1.         Transfer 1.5 ml to a micro centrifuge tube and spin 2 min. Decant the supernatant. Drain well onto a Kimwipe.
2.         Resuspend the pellet in 467 µl TE buffer by repeated pipetting. Add 30 µl of 10% SDS and 3 µl of 20 mg/ml
            proteinase K, mix , and incubate 1 hr at 37 C.
3.         Add an equal volume of phenol/chloroform and mix well by inverting the tube until the phases are completely
            mixed.    CAUTION: PHENOL CAUSES SEVERE BURNS, WEAR GLOVES GOGGLES, AND LAB COAT
            AND KEEP TUBES CAPPED TIGHTLY. Carefully transfer the DNA/phenol mixture into a Phase Lock GelTM tube
            (green) and spin 2 min.
4.         Transfer the upper aqueous phase to a new tube and add an equal volume of phenol/chloroform. Again mix well and
            transfer to a new Phase Lock GelTM tube and spin 2 min. Transfer the upper aqueous phase to a new tube.
5.         Add 1/10 volume of sodium acetate.
6.         Add 0.6 volumes of isopropanol and mix gently until the DNA precipitates.

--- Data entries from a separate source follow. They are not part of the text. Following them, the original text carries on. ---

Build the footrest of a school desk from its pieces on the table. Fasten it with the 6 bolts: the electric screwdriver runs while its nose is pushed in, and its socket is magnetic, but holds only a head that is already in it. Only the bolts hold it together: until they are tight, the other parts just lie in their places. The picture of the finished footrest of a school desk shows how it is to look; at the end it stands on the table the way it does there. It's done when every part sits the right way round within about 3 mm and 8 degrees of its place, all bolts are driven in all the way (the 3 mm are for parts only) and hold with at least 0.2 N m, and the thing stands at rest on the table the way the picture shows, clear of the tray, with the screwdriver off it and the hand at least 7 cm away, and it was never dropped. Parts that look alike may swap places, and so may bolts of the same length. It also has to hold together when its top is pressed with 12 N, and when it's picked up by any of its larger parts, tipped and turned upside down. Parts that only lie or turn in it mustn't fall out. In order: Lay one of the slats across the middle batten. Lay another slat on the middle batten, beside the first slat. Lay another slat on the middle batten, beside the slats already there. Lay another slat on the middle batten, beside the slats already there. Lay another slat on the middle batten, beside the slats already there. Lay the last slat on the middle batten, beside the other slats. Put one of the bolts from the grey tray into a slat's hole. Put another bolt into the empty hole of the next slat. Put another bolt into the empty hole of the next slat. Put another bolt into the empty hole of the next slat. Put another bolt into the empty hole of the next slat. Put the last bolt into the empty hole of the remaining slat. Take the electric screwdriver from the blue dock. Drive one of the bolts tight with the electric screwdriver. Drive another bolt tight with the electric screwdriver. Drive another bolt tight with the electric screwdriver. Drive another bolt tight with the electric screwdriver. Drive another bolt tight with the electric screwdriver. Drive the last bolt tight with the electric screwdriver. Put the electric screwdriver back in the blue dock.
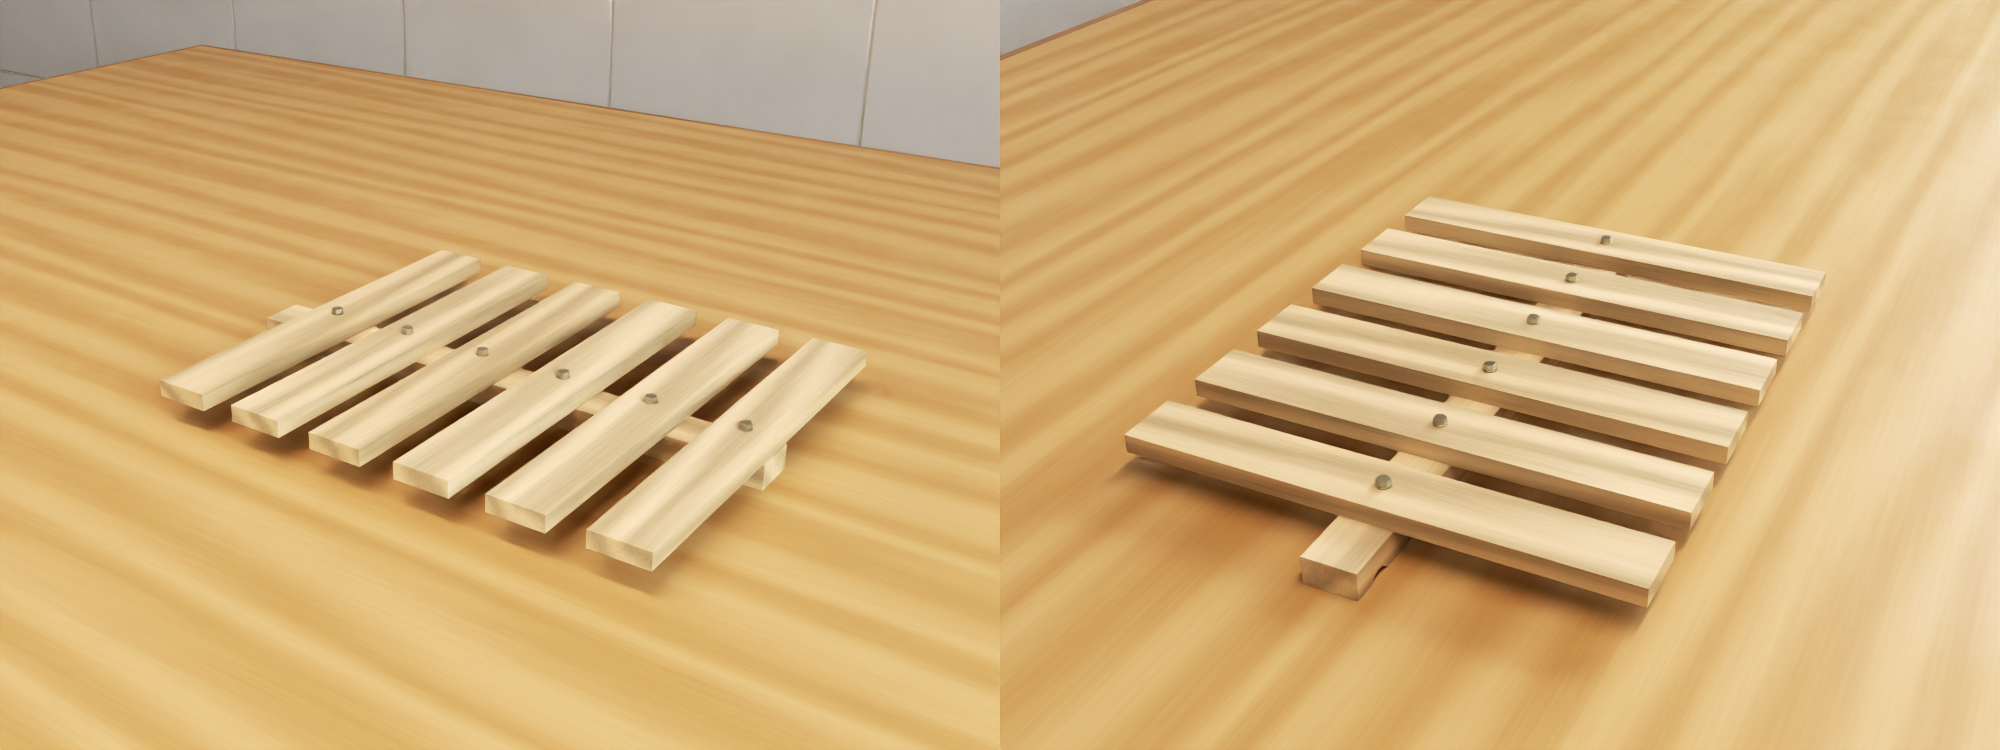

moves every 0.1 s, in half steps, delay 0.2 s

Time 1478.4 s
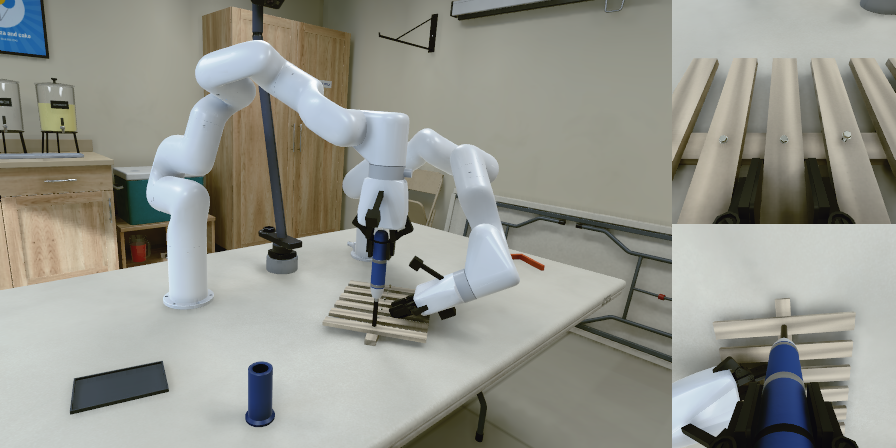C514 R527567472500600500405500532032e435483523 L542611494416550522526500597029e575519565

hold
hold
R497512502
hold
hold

7.         Spool DNA onto a glass rod (or Pasteur pipet with a heat-sealed end).
8.         Wash DNA by dipping end of rod into 1 ml of 70% ethanol for 30 sec.
9.         Resuspend DNA in 100-200 µl TE buffer.
10.       After DNA has dissolved, measure the concentration by diluting 10 µl of DNA into 1 ml of TE (1:100 dilution) and
            measure absorbance at 260 nm. Concentration of original DNA solution in µg/ml = Abs x 100 x 50 µg/ml.